Moving Averages: What are they and are they useful?
The moving average is one of the most popular technical indicators available to market participants. It is calculated by averaging share prices over a specific period. As new data points become available, the oldest data is dropped from the calculation. The result is a constantly updating data series, that provides directional information about recent price action. This piece will focus on the 200-day moving average, in particular, the implications for investors when the market is trading beneath it.
The 200-day moving average
The 200-day moving average is seen by many as a good indicator of the strength of the trend of the overall market. Many market participants will use the 200-day moving average for directional analysis, stop loss determination, and position sizing. Simply, if a stock index is trading above its 200-day moving average, the trend is bullish and the market is moving higher, whereas an index trading below its 200-day moving average is chopping lower with more volatility.
Does the market really trade differently below its 200-day moving average vs when it is trading above it? Is there an increase in volatility?
Deep dive
For our investigation, let’s consider market volatility. We will use standard deviation as a measure of market volatility, with the ‘market’ proxy being the S&P/ASX200.
From January 1, 2000, until December 31, 2021, the annualised standard deviation of market returns is 16.1%. Now we split our standard deviation into 2 categories: a market that trades above the 200-day moving average and a market that trades below the 200-day moving average. We find the annual standard deviation of the ASX200 is 11.4% when trading above its 200-day moving average. This is compared to a standard deviation of 20.4% when trading below its 200-day moving average. While this simple calculation does have some issues*, there is clearly an expansion of volatility when the ASX200 trades below its 200-day moving average.
Because of this expansion in volatility, a self-fulfilling prophecy is created. Market participants (fund managers, professional investors, wealth managers et cetera) know there is increased risk when the market is below its 200-day moving average. As a result, most decide to decrease exposure, allocate into shorter-term strategies, or increase hedging. This in turn means more selling and more volatility. Furthermore, systematic risk models such as Value at Risk (VaR) will show a portfolio carrying more risk as volatility increases. This will lead to deleveraging as theoretical risk moves outside an investor or portfolio manager’s risk tolerance. Again, the natural result of deleveraging is more selling pressure on the market.
Lessons
Taking all of this into consideration, here are five things investors can do to manage a portfolio more effectively when the market is trading below its 200-day moving average:
1. Reduce position size
When volatility expands, smaller positions have the same profit potential as the positions which were larger when the market was trading above its 200-day moving average. For example, if the average daily trading range on a given index has doubled from 1% to 2%. Trading half the size has the same profit potential due to the increased swings in the market. It also means your downside risk has been reduced by decreasing your position sizing.
2. Adjust time frame
It becomes more difficult to have a high conviction long-term investment thesis when volatility is elevated. Even if the thesis is valid, it can be a painful ride and aggressive drawdowns may have to be endured. Shortening your trade horizon will allow more conviction behind trades
3. Be open to trading short (if you have the ability to)

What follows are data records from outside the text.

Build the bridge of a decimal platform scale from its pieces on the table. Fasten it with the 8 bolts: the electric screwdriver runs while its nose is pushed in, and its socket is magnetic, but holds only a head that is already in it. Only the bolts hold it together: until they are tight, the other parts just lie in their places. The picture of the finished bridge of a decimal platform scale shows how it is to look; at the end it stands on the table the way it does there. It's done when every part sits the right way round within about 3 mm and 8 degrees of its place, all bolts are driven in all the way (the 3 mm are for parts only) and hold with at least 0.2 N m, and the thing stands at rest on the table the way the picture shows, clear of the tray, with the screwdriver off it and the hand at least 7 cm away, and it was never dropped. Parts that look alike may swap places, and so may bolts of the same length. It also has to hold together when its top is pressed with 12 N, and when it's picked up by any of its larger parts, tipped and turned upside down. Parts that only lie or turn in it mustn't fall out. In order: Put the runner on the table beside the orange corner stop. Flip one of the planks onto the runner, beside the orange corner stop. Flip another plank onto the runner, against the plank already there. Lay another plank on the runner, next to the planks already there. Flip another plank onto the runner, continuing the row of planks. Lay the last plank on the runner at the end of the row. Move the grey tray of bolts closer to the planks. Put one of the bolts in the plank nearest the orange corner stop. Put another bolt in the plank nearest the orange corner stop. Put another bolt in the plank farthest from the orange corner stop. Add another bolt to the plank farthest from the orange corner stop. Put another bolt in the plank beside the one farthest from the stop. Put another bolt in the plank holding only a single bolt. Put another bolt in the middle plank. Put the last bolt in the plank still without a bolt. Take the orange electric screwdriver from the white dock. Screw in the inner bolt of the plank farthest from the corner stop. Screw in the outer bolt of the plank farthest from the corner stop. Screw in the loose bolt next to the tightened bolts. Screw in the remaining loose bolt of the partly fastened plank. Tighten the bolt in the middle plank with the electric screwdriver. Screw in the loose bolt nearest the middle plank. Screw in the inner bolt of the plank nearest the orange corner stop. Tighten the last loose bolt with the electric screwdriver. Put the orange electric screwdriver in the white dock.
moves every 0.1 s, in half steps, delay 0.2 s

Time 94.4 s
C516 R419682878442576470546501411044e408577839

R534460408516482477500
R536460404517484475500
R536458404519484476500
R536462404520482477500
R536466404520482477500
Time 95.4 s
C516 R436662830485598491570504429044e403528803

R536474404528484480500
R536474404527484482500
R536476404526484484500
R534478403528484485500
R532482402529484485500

Taking short positions on themes that are counter-trend can be a useful way to add value in a volatile, declining market. A good example of this would be shorting airline/travel stocks during the covid crash. The travel industry was among those hits the hardest by restrictions and lockdowns, so they provided a good opportunity.
4. Define a maximum risk level
Before entering any trade, setting maximum risk levels will ensure excessive losses will not be suffered. Risk levels can be set by dollar amount or by the percentage of the account. It is important to remember to be disciplined with this approach – once the level is hit the position must be exited.

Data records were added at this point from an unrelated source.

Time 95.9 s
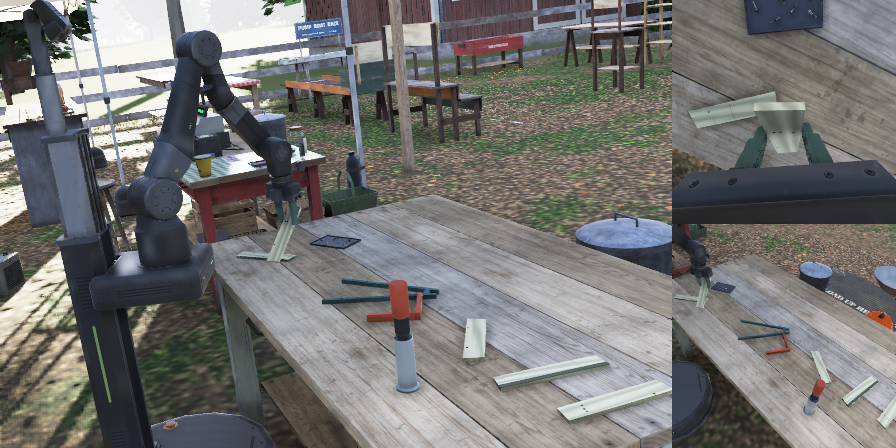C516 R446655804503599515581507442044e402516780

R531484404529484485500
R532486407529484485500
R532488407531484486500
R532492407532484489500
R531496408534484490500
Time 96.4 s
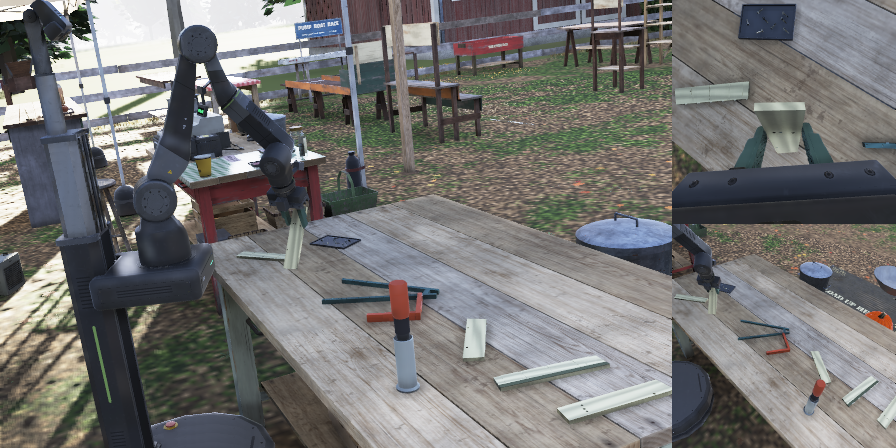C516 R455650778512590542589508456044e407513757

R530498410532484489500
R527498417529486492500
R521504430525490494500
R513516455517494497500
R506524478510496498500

5. Remember markets are not linear
All investments or trades will not be profitable, and markets never go straight up or straight down. Keeping this in mind will allow investors to be in a better mental position to make clear, logical decisions when under stress.
*Since all market crashes take the index below its 200-day moving average, we are succumbing to an element of data selection bias. We are also not claiming this relationship is causal, meaning a cross below the 200-day moving average does not necessarily cause more volatility in the index.